Я скучала и писала о том, как красив и безжалостен свет люминесцентных ламп, а все бальзамы для губ пахнут розами и клубникой, но все больше — воском. Аптека была для меня холодным местом, супермаркетом, где покупают не еду и бытовую химию, но избавление от неимоверных страданий. Если аптеку персонифицировать, получилась бы женщина с ледяным, механическим голосом, делающая все, что нужно, но не чувствующая ничего. Такая медсестра с эмоциональным выгоранием. Я писала и о ней. Вокруг пахло так горько, и я думала о джунглях и хине, которую пили бредящие от малярии солдаты. Здесь ко мне приходило столько идей, очень вдохновляющее было место, хотя и неприятное.
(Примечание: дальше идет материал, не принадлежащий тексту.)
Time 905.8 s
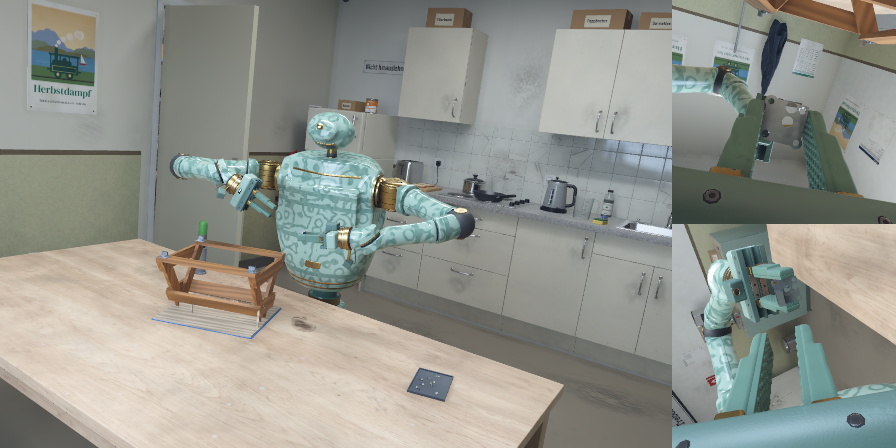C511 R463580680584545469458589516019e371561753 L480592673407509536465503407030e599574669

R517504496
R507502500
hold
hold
А если смотреть в начищенные квадраты кафеля, можно было увидеть саму себя, расплывшуюся в невнятное пятно. Это был полезный опыт. Если бы я только вспомнила, о чем говорили Орфей и Менелай, пока я водила ручкой в тетради, можно было бы спросить конкретные лекарства.

Но их голоса были для меня смутным потоком, единственными, повторяющимися нотами в симфонии образов, взвивавшихся в моей голове.

Если бы я только знала, что Орфея не будет со мной так скоро, я бы, пожалуй, запоминала каждую его фразу, чтобы он звучал у меня в голове, и все дни без него не казались пустыми. Вот бы положить под язык таблетку, и все вспомнить.

Тесей говорил мне, что хочет, наоборот, все забыть. Но я знала, это потому, что ему грустно без Орфея, и он ни на что не надеется. А Тесей скорее будет мертвым, чем грустным.

Менелай мягко тронул меня за плечо.

— Эвридика!

— О! — сказала я. — Прошу прощения, я задумалась. Мне нужно что-то для человека, который потерял много крови. У вас есть искусственная кровь? И таблетки, чтобы она пришла в себя? Или капельница? Продадите мне капельницу?

У меня совсем не получилось сделать вид, что ничего происходит. Я достала карту. Фактически, деньги использовались только на Свалке и нижних этажах Зоосада, у нас были безлимитные карты, которыми мы оплачивали все покупки. Никто из наших хозяев не пользовался деньгами и не интересовался товарно-денежными отношениями, финансами занимался особый отдел Зоосада, предположивший, для простоты, что у питомцев с последних этажей есть безлимитные карты с бесконечным количеством денег. На самом деле у нас были хозяева, которые способны стереть землю в порошок.